1 de set. de 2012

MARTINI E O CRISTIANISMO ABERTO

Faleceu ontem (31/08) o cardeal jesuíta Carlo Maria Martini, destaque entre os católicos progressistas. O último contraponto à doutrina oficial foi a recusa ao prolongamento artificial de sua própria vida. Era um religioso que se atrevia a pensar: criticou em 2008 a encíclica "Humanae Vitae" do papa Paulo VI, que rejeitava a contracepção, considerando que a Igreja se "afastou muito das pessoas". Considerava também que uma "evolução" no âmbito do celibato dos padres era possível, sem que a Igreja de Roma renunciasse inteiramente ao tema, o que teria "consequências mais negativas que positivas".

Amigo pessoal de João Paulo II, discordou dele em algumas questões, sobretudo morais. Trocou correspondência pública com o escritor ateu Umberto Eco, sobre a fé. Em 1999 "teve um sonho": convocar um novo Concílio, um Vaticano III, porque achava que o Vaticano II já estava obsoleto. Em 2007 afirmou que não realizaria a missa em latim, quando foi autorizada novamente pela Igreja sob o papado de Bento XVI. O cardeal também levantou objeções ao livro Jesus de Nazaré, do atual papa, e defendeu posições abertas com relação à bioética e à união de divorciados e de gays.

Ao mesmo tempo, foi um homem de Igreja, cultor da "Palavra de Deus", da meditação, da oração, da eucaristia. Martini nasceu em 1927, em Milão, na Itália. Entrou para a Companhia de Jesus em 1944 e foi ordenado presbítero em 1952. Formado em Teologia pela Universidade Gregoriana de Roma, em 1958, foi depois reitor desta Universidade. Desde 1962, foi também professor e diretor do Pontifício Instituto Bíblico, em Roma. Tornou-se arcebispo de Milão em 1979 e em 1983 foi nomeado cardeal pelo papa João Paulo II. Durante sua atuação no episcopado milanês, desenvolveu intensa atividade pastoral, muito especialmente no diálogo com a sociedade secularizada, os não crentes e as outras religiões.

Martini terminou sua vida em uma modesta acomodação na comunidade dos jesuítas em Gallarate, na Itália, onde no último dia 8 de agosto ainda declarou que a Igreja, em relação ao mundo, "está atrasada uns 200 anos e precisa se sacudir"."... Aconselho o papa e os bispos a procurar 12 pessoas fora de série para os postos de direção. Pessoas que estejam perto dos pobres e que estejam cercadas por jovens e que experimentam coisas novas.
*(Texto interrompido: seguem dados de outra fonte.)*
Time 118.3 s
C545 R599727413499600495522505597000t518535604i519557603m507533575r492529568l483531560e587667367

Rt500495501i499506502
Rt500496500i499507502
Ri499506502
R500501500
Precisamos do confronto com pessoas que ardem, de modo que o espírito possa se difundir por toda parte", reiterou.

Veja aqui a sua última entrevista.
Leia mais aqui, no artigo que Faustino Teixeira
escreveu quando o cardeal Martini se despediu de sua coluna no jornal.
E descubra aqui, com o Conselho Federal de Medicina, porque Martini dissentiu da posição
oficial da Igreja de Roma sobre bioética.

Um comentário:

  1. “O padre Karl Rahner usava de bom grado a imagem das brasas que se escondem sob as cinzas. Eu vejo na Igreja de hoje tantas cinzas sobre as brasas que muitas vezes me assola uma sensação de impotência. Como se pode livrar as brasas das cinzas de modo a revigorar a chama do amor? Em primeiro lugar, devemos procurar essas brasas. Onde estão as pessoas individuais cheias de generosidade como o bom samaritano? Que têm fé como o centurião romano? Que são entusiastas como João Batista? Que ousam o novo como Paulo? Que são fiéis como Maria de Mágdala? (...) A Igreja deve reconhecer os próprios erros e deve percorrer um caminho radical de mudança, começando pelo papa e pelos bispos. Os escândalos da pedofilia nos levam a tomar um caminho de conversão. As questões sobre a sexualidade e sobre todos os temas que envolvem o corpo são um exemplo disso. Estes são importantes para todos e, às vezes, talvez, são até importantes demais. Devemos nos perguntar se as pessoas ainda ouvem os conselhos da Igreja em matéria sexual. A Igreja ainda é uma autoridade de referência nesse campo ou somente uma caricatura na mídia?” (Carlo Maria Martini, Diálogos Noturnos em Jerusalém: sobre o risco da fé, editado pela Paulus/PUC-RJ em 2008).